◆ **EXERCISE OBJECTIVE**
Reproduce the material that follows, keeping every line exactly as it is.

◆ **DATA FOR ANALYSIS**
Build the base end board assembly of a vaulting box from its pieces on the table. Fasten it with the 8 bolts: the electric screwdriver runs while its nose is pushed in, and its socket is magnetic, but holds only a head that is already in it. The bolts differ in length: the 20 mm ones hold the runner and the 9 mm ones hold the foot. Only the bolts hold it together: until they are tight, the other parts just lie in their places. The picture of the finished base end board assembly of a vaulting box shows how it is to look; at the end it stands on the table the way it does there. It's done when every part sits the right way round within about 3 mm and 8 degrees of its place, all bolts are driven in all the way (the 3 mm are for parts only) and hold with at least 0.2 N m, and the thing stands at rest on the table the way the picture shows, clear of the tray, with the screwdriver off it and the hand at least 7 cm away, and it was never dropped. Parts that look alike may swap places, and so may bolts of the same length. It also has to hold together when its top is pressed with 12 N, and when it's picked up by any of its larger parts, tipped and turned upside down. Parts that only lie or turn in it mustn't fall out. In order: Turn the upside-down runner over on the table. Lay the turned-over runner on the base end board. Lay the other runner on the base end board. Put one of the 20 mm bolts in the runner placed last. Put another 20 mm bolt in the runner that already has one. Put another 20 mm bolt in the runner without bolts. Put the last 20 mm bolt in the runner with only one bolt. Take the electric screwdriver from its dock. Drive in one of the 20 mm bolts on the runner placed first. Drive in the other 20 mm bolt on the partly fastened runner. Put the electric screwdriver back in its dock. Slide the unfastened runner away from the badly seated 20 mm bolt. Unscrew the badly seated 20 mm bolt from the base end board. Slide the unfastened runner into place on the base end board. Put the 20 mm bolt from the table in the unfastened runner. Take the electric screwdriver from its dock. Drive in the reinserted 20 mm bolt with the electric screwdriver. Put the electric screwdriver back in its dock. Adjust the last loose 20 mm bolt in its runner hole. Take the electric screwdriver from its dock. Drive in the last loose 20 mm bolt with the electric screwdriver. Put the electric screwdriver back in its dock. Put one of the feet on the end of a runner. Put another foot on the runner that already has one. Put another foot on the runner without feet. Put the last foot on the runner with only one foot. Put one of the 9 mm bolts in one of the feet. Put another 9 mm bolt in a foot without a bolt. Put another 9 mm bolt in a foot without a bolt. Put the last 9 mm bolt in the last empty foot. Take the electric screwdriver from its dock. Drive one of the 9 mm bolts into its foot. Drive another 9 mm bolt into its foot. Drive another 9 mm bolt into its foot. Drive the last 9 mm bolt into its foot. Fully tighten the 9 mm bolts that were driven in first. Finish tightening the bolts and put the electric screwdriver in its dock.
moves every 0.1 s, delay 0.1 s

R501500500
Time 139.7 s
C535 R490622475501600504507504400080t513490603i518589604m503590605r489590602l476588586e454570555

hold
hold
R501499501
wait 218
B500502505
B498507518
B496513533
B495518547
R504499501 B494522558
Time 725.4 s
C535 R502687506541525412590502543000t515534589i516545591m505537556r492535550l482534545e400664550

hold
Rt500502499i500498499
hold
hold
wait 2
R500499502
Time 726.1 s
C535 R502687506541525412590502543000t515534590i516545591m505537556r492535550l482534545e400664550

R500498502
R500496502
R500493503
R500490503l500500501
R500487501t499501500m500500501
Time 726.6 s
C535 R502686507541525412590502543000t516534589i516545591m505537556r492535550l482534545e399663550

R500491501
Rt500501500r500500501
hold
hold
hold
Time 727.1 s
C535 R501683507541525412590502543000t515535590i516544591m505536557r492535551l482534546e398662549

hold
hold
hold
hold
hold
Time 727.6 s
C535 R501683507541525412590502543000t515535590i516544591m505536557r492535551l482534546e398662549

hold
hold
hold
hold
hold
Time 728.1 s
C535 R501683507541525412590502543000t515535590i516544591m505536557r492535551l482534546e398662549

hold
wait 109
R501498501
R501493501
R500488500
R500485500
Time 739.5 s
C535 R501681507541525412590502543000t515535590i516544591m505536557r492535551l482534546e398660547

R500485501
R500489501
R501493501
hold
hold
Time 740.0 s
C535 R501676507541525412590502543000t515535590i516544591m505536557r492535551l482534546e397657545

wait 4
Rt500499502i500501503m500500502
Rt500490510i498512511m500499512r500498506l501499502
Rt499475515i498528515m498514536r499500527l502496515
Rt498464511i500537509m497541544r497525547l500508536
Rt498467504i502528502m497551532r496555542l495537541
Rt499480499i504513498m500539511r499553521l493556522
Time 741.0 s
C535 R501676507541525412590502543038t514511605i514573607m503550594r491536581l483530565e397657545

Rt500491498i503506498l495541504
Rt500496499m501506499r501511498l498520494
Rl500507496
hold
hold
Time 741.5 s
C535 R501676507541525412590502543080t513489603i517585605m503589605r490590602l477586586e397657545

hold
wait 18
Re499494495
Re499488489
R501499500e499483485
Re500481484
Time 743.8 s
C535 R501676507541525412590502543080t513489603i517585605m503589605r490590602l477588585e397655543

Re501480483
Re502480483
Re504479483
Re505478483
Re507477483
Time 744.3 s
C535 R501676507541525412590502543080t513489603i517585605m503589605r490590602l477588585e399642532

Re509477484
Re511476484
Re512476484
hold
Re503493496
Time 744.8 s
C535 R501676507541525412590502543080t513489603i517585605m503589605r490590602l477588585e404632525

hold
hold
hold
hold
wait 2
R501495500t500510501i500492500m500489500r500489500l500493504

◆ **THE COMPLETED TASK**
Build the base end board assembly of a vaulting box from its pieces on the table. Fasten it with the 8 bolts: the electric screwdriver runs while its nose is pushed in, and its socket is magnetic, but holds only a head that is already in it. The bolts differ in length: the 20 mm ones hold the runner and the 9 mm ones hold the foot. Only the bolts hold it together: until they are tight, the other parts just lie in their places. The picture of the finished base end board assembly of a vaulting box shows how it is to look; at the end it stands on the table the way it does there. It's done when every part sits the right way round within about 3 mm and 8 degrees of its place, all bolts are driven in all the way (the 3 mm are for parts only) and hold with at least 0.2 N m, and the thing stands at rest on the table the way the picture shows, clear of the tray, with the screwdriver off it and the hand at least 7 cm away, and it was never dropped. Parts that look alike may swap places, and so may bolts of the same length. It also has to hold together when its top is pressed with 12 N, and when it's picked up by any of its larger parts, tipped and turned upside down. Parts that only lie or turn in it mustn't fall out. In order: Turn the upside-down runner over on the table. Lay the turned-over runner on the base end board. Lay the other runner on the base end board. Put one of the 20 mm bolts in the runner placed last. Put another 20 mm bolt in the runner that already has one. Put another 20 mm bolt in the runner without bolts. Put the last 20 mm bolt in the runner with only one bolt. Take the electric screwdriver from its dock. Drive in one of the 20 mm bolts on the runner placed first. Drive in the other 20 mm bolt on the partly fastened runner. Put the electric screwdriver back in its dock. Slide the unfastened runner away from the badly seated 20 mm bolt. Unscrew the badly seated 20 mm bolt from the base end board. Slide the unfastened runner into place on the base end board. Put the 20 mm bolt from the table in the unfastened runner. Take the electric screwdriver from its dock. Drive in the reinserted 20 mm bolt with the electric screwdriver. Put the electric screwdriver back in its dock. Adjust the last loose 20 mm bolt in its runner hole. Take the electric screwdriver from its dock. Drive in the last loose 20 mm bolt with the electric screwdriver. Put the electric screwdriver back in its dock. Put one of the feet on the end of a runner. Put another foot on the runner that already has one. Put another foot on the runner without feet. Put the last foot on the runner with only one foot. Put one of the 9 mm bolts in one of the feet. Put another 9 mm bolt in a foot without a bolt. Put another 9 mm bolt in a foot without a bolt. Put the last 9 mm bolt in the last empty foot. Take the electric screwdriver from its dock. Drive one of the 9 mm bolts into its foot. Drive another 9 mm bolt into its foot. Drive another 9 mm bolt into its foot. Drive the last 9 mm bolt into its foot. Fully tighten the 9 mm bolts that were driven in first. Finish tightening the bolts and put the electric screwdriver in its dock.
moves every 0.1 s, delay 0.1 s

R501500500
Time 139.7 s
C535 R490622475501600504507504400080t513490603i518589604m503590605r489590602l476588586e454570555

hold
hold
R501499501
wait 218
B500502505
B498507518
B496513533
B495518547
R504499501 B494522558
Time 725.4 s
C535 R502687506541525412590502543000t515534589i516545591m505537556r492535550l482534545e400664550

hold
Rt500502499i500498499
hold
hold
wait 2
R500499502
Time 726.1 s
C535 R502687506541525412590502543000t515534590i516545591m505537556r492535550l482534545e400664550

R500498502
R500496502
R500493503
R500490503l500500501
R500487501t499501500m500500501
Time 726.6 s
C535 R502686507541525412590502543000t516534589i516545591m505537556r492535550l482534545e399663550

R500491501
Rt500501500r500500501
hold
hold
hold
Time 727.1 s
C535 R501683507541525412590502543000t515535590i516544591m505536557r492535551l482534546e398662549

hold
hold
hold
hold
hold
Time 727.6 s
C535 R501683507541525412590502543000t515535590i516544591m505536557r492535551l482534546e398662549

hold
hold
hold
hold
hold
Time 728.1 s
C535 R501683507541525412590502543000t515535590i516544591m505536557r492535551l482534546e398662549

hold
wait 109
R501498501
R501493501
R500488500
R500485500
Time 739.5 s
C535 R501681507541525412590502543000t515535590i516544591m505536557r492535551l482534546e398660547

R500485501
R500489501
R501493501
hold
hold
Time 740.0 s
C535 R501676507541525412590502543000t515535590i516544591m505536557r492535551l482534546e397657545

wait 4
Rt500499502i500501503m500500502
Rt500490510i498512511m500499512r500498506l501499502
Rt499475515i498528515m498514536r499500527l502496515
Rt498464511i500537509m497541544r497525547l500508536
Rt498467504i502528502m497551532r496555542l495537541
Rt499480499i504513498m500539511r499553521l493556522
Time 741.0 s
C535 R501676507541525412590502543038t514511605i514573607m503550594r491536581l483530565e397657545

Rt500491498i503506498l495541504
Rt500496499m501506499r501511498l498520494
Rl500507496
hold
hold
Time 741.5 s
C535 R501676507541525412590502543080t513489603i517585605m503589605r490590602l477586586e397657545

hold
wait 18
Re499494495
Re499488489
R501499500e499483485
Re500481484
Time 743.8 s
C535 R501676507541525412590502543080t513489603i517585605m503589605r490590602l477588585e397655543

Re501480483
Re502480483
Re504479483
Re505478483
Re507477483
Time 744.3 s
C535 R501676507541525412590502543080t513489603i517585605m503589605r490590602l477588585e399642532

Re509477484
Re511476484
Re512476484
hold
Re503493496
Time 744.8 s
C535 R501676507541525412590502543080t513489603i517585605m503589605r490590602l477588585e404632525

hold
hold
hold
hold
wait 2
R501495500t500510501i500492500m500489500r500489500l500493504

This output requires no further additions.